Moreover, Telegram is free and open source software. Anyone can download and use the code. Equally, the seriously dedicated can set up their own websites. Nick Fuentes, for example, has his own website for livestreaming after being banned from YouTube and DLive. If people want to communicate, they can and will. If they need to make their own encrypted channels, they can watch any number of YouTube videos to do so. If they need to livestream to millions of people, they can use peer-to-peer communication to do so.

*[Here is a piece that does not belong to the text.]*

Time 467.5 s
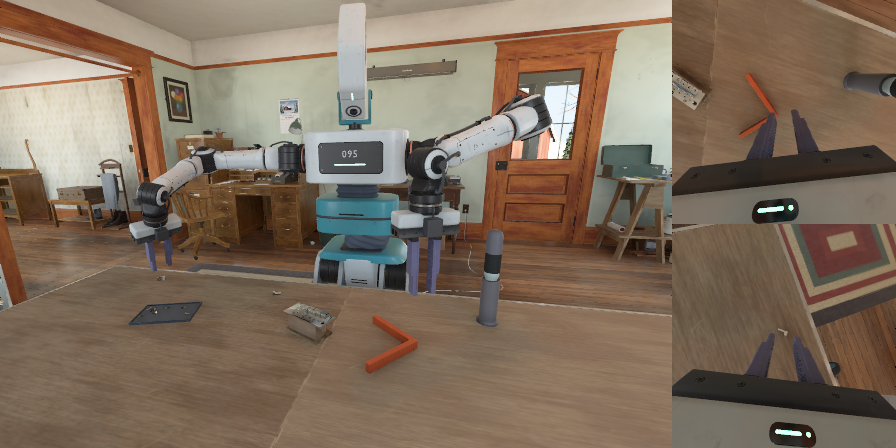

What both the death of Sir David Amess and the Southport attacks have in common is not technology, which is ubiquitous and therefore common in all cases, but extended and prolonged failings of the British state. In this case, it appears the individual was never referred to an anti-extremism unit. In the former case, the subject was referred to multiple anti-extremism organisations, and nothing was done. Both of these events could have been avoided had the British state both been more vigilant, and acted upon those it had found. The unwillingness to tackle extremism in one population directly feeds into the extremism of the others. In the case of the Manchester protests, where a white police officer kicked the head of a non-white suspect, Kier Starmer emphasised he shared their concerns. In the case of the Gaza protests where Nazi salutes were given, we saw little to no enforcement at all. Those rioting now are playing by the rules set for every other group. They saw an event in which members of their group were attacked by a member of another group, and took to the streets in anger.
The reason Kier Starmer and the Chief of the Met cannot deny the accusations of two-tier policing is because it is true. And as long as that basic reality is in place, no amount of social media bans are going to stop the violence.